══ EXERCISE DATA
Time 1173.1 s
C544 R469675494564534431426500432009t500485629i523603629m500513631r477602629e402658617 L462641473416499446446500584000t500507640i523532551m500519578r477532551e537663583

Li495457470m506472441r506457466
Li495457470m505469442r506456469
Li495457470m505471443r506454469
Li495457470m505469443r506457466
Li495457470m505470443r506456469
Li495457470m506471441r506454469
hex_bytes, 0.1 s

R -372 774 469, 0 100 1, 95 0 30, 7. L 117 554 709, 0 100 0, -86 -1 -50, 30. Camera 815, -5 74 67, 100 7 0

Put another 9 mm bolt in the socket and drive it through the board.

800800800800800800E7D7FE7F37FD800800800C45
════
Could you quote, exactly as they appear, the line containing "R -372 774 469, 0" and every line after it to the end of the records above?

R -372 774 469, 0 100 1, 95 0 30, 7. L 117 554 709, 0 100 0, -86 -1 -50, 30. Camera 815, -5 74 67, 100 7 0

Put another 9 mm bolt in the socket and drive it through the board.

800800800800800800E7D7FE7F37FD800800800C45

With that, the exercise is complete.